Any way I rode in; found the parking lot, and doing my usual loop-de-loop, parked my Vespa facing out (no I don't back-in unless I have to). And I then proceeded with 'dismounting procedures" - meaning - doffing the yellow-black armored motorcycle jacket, the full-face helmet, knee pads and mostly leather-gloves - all to be packed away under the seat or in the trunk. However, just as I was in the middle of the process I heard the unmistakable sound of large lumbering beast approaching.
I turned and looked over my shoulder. and was struck aghast by the sheer size of the monstrosity. Some how this over-bearing animal slowly moved and managed to just barely maneuver through the front gates of The Center and lumbered right into the medium parking lot and stopped at a spot -- katty corner from me - taking up 5 or 6 whole spaces.

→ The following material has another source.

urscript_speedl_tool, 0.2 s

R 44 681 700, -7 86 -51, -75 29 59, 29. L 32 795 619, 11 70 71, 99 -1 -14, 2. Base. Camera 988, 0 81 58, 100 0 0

Of course what I had beheld was a huge RV. And I was shocked to see what it was pulling - an SUV! The whole thing was piloted by a little middle-aged lady who was totally dwarfed by it all.
It was hard to accept that with gasoline hovering near $4.00 per gallon, and sure to to go even higher, that this woman was actually traveling, probably cross-country, in a motor vehicle that is the epitome of all our troubles, a vehicle probably barely able to get 10 mpg - and adding the SUV to its load ensured an even lower mpg.
I wanted to glare at the lady; let her know in no uncertain terms that she was highly disapproved of. Get across to her she was being unpatriotic. However, I knew that would change nothing and perhaps I'd make myself a target for road rage - a fight I could not win.
Yet I couldn't quite hide my feelings of disgust. The woman had to have to seen my fuel miserly Vespa as she drove in. Some place, I hoped, deep in her unconscious, my facial expression had gotten the message across of the extreme contrast between her ride and my ride and what her ownership and use of this gargantuan gas guzzler was doing to hurt our homeland. However, if I affected her, she showed no sign and in fact within minutes of stopping I could still hear the engine running and AC going -cranked up high on this hot day and the engine was never turned off while I visited The Center.
What was in going on in her mind, I thought? Is she blind? Is she deluded? Is this hubris? Is she rolling in dough? Does she live in this machine year round? Is this one last fling by a retiree before the cost of gas stops this? I never got the answers to those questions as I never saw the lady exit her RV the entire time I was there.
And here ends Part II of A Vespa Sunday Ride to Fremont.